La vanidad de Versalles y la creciente miseria de los pobres


Centenares de cortesanos se reunían en esta ciudad-palacio, donde se celebraban fiestas de una magnificencia extraordinaria, pues lo que Francisco había empezado cien años antes, formando una corte alegre que viviera siempre a su alrededor, Luis XIV lo continuó de la manera más suntuosa, haciendo que su corte fuera la más espléndida del mundo; procurando que los nobles dejaran sus estados y viviesen en Versalles, donde no tenían otra cosa que hacer sino estar junto al rey y contemplarlo en sus atavíos o en sus placeres, y tomar parte en las danzas, juegos, aventuras y cacerías. Entretanto, la multitud de campesinos y aldeanos de las provincias arrastraban una vida cada vez más miserable, y por toda Francia se exigían del pueblo tributos injustos para pagar los derroches de Versalles, donde se consumían vorazmente todos los beneficios producidos por la industriosa administración de Colbert, el gran economista.
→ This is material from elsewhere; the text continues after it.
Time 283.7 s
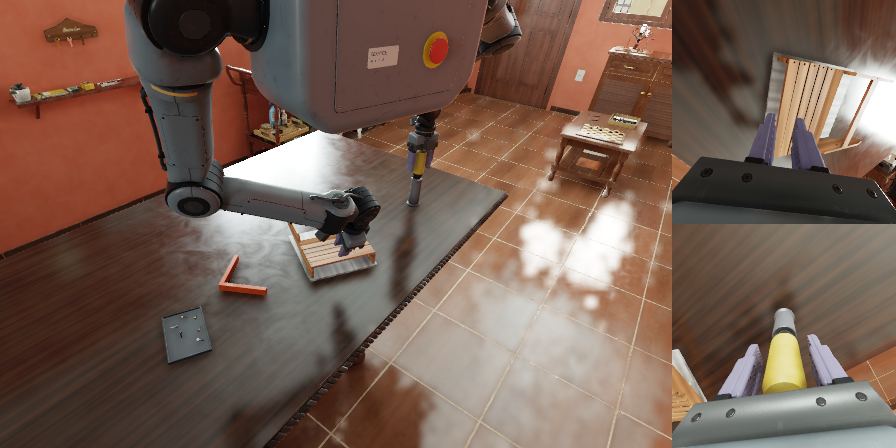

También fue célebre esta época de Luis XIV, a quien llamóse el rey Sol, por sus grandes generales, por sus eximios escritores, por su extraordinaria expansión en el exterior y por su lujo y miseria en el interior, pues constantemente hubo guerras con España, Holanda e Inglaterra. Muchas fueron las brillantes victorias ganadas por grandes generales, victorias que colocaron a Francia por algún tiempo en el apogeo de su gloria; pero hacia fines del largo reinado de Luis XIV, Marlborough y sus aliados detuvieron el desarrollo del poder de Francia, que tanto había alarmado al resto de Europa. Cuando el anciano rey yacía moribundo, sus grandes ejércitos estaban destruidos, sus hermosos barcos eran armatostes deshechos, y podía darse por inútilmente empleado un tesoro de preciosas vidas y de dinero imposible de recuperar.

Era tal el estado de miseria a que había llegado el país, agobiado por el hambre y la opresión, que un gran arzobispo escribía a Luis: “Toda Francia es un gran hospital sin dinero”. El rey se limitó a sonreír burlonamente; nada le inquietaba con tal que pudiese conseguir dinero para sus guerras y palacios; era realmente incapaz de considerar a Francia como una gran estatua magníficamente dorada en lo exterior y carcomida interiormente. Una de las frases que se hicieron célebres en los labios de Luis es la siguiente: L'état c'est moi: “El Estado soy yo”, en la cual se cifraba su ambición de ser el dueño absoluto de todos y de todo.

Muerto él, solitario en medio de su pompa, el pueblo llenó las calles, regocijándose y haciendo fiestas, para ver pasar el cadáver del gran monarca al panteón real de San Dionisio.

Su bisnieto, Luis XV, que le sucedió en el trono, no se cuidó de nada sino de sus propios placeres; durante su largo reinado, Francia perdió el Canadá y su influencia en la India. El comercio sufría trabas y el estado del pueblo era en realidad lastimoso. Se le sacaba el dinero a la fuerza, para que el rey lo gastase en vergonzoso lujo. Él y unos pocos nobles compraron todo el grano que había en el reino, a fin de que todos tuvieran que pagar los exorbitantes precios que por él exigían, o morir de hambre. Había entonces en París una sombría prisión-calabozo, la Bastilla, en donde eran aherrojadas no pocas personas, hombres y mujeres, sin motivo. El rey solía firmar órdenes de reclusión, en blanco, y darlas o venderlas a sus favoritos para que las llenasen con el nombre de cualquiera que quisieran quitarse de en medio. Muchos hombres insignes escribieron en esta época contra la cruel opresión en que se tenía al pueblo; algunas veces sus libros fueron quemados y los escritores encerrados en la Bastilla; pero sus palabras penetraron en el corazón de los que los leyeron, y podía oírse claramente el sordo ruido de la tempestad que se avecinaba.